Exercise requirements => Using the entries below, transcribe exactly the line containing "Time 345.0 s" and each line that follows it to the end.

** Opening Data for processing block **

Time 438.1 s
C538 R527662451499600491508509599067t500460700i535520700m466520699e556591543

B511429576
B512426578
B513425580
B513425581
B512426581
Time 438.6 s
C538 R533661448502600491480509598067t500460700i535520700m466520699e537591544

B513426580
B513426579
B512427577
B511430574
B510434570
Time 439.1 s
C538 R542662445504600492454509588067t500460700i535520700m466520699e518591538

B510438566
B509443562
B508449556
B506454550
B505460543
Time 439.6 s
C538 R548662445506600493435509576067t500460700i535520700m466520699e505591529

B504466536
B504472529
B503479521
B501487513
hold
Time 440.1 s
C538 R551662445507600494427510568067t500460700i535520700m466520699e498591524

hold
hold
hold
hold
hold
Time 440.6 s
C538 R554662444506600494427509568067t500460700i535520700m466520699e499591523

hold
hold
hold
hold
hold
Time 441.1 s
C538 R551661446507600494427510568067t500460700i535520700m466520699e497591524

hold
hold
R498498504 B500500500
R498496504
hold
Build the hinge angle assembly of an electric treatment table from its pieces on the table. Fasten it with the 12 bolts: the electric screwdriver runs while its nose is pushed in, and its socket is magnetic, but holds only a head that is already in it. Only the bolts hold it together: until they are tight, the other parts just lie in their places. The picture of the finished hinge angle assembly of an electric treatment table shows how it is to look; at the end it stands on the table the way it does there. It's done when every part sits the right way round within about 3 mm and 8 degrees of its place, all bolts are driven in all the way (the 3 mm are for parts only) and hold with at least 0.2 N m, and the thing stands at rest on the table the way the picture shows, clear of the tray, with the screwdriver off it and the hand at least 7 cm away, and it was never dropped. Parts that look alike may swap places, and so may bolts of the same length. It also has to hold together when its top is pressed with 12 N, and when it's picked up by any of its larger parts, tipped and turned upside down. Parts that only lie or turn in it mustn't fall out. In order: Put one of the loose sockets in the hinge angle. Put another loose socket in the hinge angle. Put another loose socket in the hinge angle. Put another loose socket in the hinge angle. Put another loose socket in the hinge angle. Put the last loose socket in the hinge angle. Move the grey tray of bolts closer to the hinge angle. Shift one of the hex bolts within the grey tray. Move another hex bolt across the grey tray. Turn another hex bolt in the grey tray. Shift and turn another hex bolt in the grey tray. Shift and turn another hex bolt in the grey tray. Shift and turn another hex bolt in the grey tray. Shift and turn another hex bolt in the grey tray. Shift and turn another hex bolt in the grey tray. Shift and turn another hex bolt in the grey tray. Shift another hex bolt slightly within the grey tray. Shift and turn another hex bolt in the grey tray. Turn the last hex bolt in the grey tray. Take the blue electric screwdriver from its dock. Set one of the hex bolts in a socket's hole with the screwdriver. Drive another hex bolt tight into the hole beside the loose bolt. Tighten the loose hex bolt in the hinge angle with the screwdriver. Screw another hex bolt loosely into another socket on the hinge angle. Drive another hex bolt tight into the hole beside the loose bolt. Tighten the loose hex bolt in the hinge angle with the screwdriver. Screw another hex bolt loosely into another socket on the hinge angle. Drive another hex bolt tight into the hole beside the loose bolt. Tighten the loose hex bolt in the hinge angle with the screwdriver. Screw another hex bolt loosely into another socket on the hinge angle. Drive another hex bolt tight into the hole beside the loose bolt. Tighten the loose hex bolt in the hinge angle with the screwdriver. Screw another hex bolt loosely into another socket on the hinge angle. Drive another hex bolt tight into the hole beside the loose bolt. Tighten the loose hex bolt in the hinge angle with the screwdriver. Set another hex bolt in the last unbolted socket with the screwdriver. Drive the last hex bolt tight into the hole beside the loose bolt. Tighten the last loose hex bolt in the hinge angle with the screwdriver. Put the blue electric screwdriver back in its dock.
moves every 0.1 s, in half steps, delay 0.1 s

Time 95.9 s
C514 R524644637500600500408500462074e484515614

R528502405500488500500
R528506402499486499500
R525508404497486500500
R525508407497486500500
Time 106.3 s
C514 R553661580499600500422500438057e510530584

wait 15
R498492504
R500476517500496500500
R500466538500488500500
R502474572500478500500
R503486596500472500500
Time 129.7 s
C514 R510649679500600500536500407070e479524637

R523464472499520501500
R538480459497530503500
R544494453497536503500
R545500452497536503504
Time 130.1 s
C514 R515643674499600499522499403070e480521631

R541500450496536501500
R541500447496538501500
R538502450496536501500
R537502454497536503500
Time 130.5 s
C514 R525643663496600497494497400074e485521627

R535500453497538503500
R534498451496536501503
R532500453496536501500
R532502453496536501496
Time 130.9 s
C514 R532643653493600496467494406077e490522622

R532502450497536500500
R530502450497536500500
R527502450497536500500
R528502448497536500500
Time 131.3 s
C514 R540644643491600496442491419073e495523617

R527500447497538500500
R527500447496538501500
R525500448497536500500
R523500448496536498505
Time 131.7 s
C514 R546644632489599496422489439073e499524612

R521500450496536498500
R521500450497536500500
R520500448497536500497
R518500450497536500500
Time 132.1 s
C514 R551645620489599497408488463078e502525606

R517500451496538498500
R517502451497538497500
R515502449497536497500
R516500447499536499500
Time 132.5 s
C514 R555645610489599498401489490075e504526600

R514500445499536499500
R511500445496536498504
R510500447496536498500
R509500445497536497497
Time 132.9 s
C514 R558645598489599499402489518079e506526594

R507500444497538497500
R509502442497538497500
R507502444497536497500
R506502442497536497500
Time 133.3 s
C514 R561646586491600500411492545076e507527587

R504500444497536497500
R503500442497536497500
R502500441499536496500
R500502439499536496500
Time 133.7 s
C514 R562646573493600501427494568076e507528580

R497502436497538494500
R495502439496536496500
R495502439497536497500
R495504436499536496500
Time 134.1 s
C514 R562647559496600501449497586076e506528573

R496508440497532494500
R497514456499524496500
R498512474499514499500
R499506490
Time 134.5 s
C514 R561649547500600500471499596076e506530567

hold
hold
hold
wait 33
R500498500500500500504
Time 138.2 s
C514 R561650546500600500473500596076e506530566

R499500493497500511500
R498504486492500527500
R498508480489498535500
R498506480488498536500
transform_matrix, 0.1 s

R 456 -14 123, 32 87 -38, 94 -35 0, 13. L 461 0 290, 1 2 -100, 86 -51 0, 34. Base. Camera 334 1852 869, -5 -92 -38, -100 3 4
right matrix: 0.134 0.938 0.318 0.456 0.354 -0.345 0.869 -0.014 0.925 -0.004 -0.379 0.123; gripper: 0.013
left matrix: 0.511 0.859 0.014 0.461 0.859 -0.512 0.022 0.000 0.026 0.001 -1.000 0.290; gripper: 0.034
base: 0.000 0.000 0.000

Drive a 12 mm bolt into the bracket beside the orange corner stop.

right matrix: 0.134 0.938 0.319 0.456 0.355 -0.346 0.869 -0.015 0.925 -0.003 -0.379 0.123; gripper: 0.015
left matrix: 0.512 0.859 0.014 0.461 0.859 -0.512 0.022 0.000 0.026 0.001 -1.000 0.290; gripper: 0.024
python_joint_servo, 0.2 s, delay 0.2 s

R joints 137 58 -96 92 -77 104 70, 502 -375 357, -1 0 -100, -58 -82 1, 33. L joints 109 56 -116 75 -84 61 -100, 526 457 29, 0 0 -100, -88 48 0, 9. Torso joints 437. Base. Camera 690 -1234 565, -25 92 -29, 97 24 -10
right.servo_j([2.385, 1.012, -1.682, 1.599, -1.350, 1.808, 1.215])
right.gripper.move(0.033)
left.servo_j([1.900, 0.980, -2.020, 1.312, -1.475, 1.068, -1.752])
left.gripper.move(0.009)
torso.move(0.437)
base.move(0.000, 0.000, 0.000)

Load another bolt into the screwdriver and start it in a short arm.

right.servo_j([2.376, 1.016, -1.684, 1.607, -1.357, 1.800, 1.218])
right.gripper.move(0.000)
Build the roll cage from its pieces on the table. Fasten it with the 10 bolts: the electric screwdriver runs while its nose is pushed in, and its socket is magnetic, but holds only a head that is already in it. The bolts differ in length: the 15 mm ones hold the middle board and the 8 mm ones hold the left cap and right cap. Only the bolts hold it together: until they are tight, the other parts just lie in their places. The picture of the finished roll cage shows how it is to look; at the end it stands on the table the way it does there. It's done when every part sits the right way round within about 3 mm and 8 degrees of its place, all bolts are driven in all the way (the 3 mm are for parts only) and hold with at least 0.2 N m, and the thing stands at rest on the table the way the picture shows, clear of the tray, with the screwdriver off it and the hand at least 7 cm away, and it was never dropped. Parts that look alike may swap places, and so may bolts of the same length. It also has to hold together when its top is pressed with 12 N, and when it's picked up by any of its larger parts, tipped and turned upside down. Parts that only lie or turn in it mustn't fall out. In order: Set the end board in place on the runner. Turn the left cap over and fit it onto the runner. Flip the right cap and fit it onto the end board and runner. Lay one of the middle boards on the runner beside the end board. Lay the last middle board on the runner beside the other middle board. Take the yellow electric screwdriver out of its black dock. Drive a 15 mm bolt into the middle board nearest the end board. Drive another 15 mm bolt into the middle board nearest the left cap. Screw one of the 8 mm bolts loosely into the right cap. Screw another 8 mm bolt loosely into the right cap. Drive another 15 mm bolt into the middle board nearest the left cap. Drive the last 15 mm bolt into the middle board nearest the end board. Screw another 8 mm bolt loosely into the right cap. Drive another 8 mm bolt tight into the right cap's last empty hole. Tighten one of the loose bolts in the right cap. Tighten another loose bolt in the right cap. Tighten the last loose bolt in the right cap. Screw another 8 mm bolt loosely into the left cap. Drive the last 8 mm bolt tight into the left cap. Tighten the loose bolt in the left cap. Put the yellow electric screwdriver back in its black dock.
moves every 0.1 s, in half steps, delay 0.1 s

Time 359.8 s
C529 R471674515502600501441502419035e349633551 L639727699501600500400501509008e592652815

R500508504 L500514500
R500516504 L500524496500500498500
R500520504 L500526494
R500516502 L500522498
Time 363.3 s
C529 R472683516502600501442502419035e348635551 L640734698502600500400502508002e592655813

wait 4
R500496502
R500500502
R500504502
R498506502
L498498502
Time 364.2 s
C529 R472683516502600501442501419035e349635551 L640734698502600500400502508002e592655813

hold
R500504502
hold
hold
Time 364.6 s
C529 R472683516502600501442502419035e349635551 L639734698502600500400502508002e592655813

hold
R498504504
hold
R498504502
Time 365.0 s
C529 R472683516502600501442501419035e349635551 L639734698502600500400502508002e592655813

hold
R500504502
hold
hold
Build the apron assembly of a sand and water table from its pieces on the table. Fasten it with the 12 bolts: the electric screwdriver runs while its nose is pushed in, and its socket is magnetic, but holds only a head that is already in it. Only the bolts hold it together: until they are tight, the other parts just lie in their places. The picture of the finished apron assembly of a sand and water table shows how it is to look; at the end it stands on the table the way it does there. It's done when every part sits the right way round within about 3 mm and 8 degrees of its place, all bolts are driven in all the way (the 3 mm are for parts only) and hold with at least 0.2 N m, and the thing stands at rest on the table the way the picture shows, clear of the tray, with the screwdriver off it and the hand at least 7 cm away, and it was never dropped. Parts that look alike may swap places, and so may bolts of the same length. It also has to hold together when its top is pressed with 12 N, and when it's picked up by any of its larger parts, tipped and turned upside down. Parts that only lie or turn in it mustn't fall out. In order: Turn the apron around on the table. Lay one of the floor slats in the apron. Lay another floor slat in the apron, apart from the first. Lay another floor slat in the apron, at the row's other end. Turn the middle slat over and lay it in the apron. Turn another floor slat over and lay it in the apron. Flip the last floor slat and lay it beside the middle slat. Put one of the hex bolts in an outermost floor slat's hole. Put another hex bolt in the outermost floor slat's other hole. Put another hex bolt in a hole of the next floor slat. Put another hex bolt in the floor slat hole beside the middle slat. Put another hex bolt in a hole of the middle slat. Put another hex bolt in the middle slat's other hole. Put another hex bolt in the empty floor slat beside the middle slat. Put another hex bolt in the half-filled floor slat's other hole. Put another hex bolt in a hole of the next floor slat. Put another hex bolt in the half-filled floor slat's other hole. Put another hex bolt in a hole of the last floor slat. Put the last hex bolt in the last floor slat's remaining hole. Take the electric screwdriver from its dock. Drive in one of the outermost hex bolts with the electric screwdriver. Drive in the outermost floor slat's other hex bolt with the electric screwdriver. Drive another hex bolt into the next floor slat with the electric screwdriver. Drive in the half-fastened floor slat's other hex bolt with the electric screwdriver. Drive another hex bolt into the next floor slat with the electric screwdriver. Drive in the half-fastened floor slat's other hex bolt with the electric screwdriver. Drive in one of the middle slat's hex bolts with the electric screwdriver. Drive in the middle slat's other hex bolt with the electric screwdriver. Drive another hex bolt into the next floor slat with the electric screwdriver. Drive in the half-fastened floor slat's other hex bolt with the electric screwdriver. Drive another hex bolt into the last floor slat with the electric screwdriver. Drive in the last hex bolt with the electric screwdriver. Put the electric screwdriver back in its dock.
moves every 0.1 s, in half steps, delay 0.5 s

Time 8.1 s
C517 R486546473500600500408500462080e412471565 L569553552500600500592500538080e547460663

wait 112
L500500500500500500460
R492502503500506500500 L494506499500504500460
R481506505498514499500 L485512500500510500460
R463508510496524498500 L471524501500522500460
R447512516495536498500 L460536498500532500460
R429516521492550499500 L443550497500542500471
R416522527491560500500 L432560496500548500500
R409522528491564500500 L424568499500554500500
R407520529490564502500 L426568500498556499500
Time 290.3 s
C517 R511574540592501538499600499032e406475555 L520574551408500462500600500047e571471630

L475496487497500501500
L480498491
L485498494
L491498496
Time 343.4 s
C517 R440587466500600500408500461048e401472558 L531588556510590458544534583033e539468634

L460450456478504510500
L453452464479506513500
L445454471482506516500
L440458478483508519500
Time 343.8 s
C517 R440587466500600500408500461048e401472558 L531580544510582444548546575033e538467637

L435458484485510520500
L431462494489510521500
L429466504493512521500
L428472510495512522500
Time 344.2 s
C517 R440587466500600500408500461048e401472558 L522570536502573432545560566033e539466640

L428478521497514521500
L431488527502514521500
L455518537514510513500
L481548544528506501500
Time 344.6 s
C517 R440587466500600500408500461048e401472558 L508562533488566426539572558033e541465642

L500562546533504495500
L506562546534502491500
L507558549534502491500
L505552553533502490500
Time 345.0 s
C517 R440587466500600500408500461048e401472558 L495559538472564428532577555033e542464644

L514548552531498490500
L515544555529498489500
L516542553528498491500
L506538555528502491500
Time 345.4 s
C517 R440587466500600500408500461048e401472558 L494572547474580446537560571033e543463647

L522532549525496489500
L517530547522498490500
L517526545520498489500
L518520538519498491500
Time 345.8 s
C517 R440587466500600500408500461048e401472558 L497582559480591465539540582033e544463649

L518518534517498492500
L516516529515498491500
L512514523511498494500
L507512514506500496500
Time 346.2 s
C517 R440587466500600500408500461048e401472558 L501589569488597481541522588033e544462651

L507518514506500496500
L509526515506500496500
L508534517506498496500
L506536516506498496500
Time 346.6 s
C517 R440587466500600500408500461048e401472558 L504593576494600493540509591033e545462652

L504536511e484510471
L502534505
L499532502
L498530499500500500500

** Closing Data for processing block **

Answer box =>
Time 345.0 s
C517 R440587466500600500408500461048e401472558 L495559538472564428532577555033e542464644

L514548552531498490500
L515544555529498489500
L516542553528498491500
L506538555528502491500
Time 345.4 s
C517 R440587466500600500408500461048e401472558 L494572547474580446537560571033e543463647

L522532549525496489500
L517530547522498490500
L517526545520498489500
L518520538519498491500
Time 345.8 s
C517 R440587466500600500408500461048e401472558 L497582559480591465539540582033e544463649

L518518534517498492500
L516516529515498491500
L512514523511498494500
L507512514506500496500
Time 346.2 s
C517 R440587466500600500408500461048e401472558 L501589569488597481541522588033e544462651

L507518514506500496500
L509526515506500496500
L508534517506498496500
L506536516506498496500
Time 346.6 s
C517 R440587466500600500408500461048e401472558 L504593576494600493540509591033e545462652

L504536511e484510471
L502534505
L499532502
L498530499500500500500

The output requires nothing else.